Mathematics Asked by Shane Watson on December 27, 2021
All the natural numbers from $1$ to $100$ are written adjacent to each other in a single row. Now, this is considered as a single number, $N$ with $192$ digits.
$N$ is then broken into two parts each part being considered to be a new number, by placing a single partition between any two consecutive digits of $N$ and the two numbers so obtained are added to form a new number $N1$.
Now, $N1$ is broken into two parts in a manner similar to that followed above for $N$ and the two numbers thus arrived at are again added to form another new number $N2$. This process is continued to arrive at $N3$, $N4$…. and so on till we finally get a single digit number $Nm$.

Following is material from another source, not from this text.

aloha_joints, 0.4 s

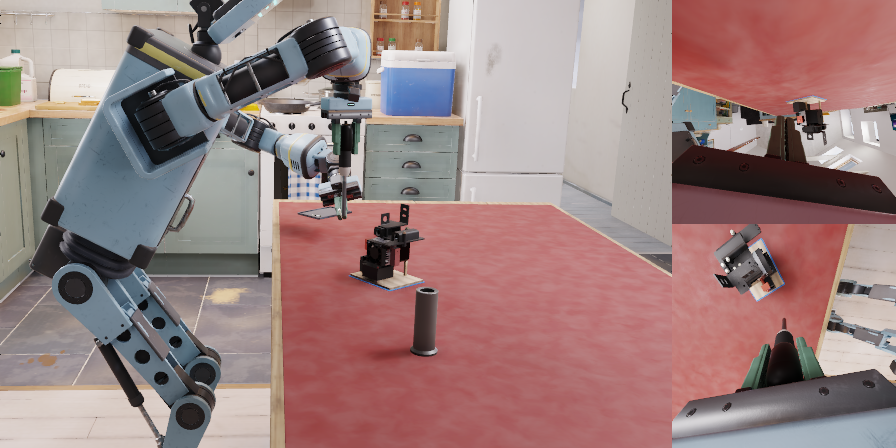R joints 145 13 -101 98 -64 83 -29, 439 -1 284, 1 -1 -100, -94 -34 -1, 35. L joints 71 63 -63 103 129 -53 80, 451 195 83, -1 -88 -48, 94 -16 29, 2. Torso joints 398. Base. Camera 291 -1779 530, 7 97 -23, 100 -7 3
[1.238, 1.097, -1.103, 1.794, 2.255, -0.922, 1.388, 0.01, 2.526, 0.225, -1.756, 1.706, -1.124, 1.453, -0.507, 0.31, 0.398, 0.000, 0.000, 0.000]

What is the value of $Nm$?
First of all, as suggested by the comment of астон вілла тереса лисбон, the problem would probably not have been posed if there was not a unique answer.
Hint: if you apply the rule of "casting out 9's", what will the final digit be, modulo 9? If you can prove that it must be 0 mod 9, is that conclusive?
Addendum
It just occurred to me; suppose that casting out 9's indicates that the final digit is not congruent to 0 modulo 9. For example, suppose that the final digit must be congruent to 5 modulo 9. Would you then (still) be able to determine a unique answer?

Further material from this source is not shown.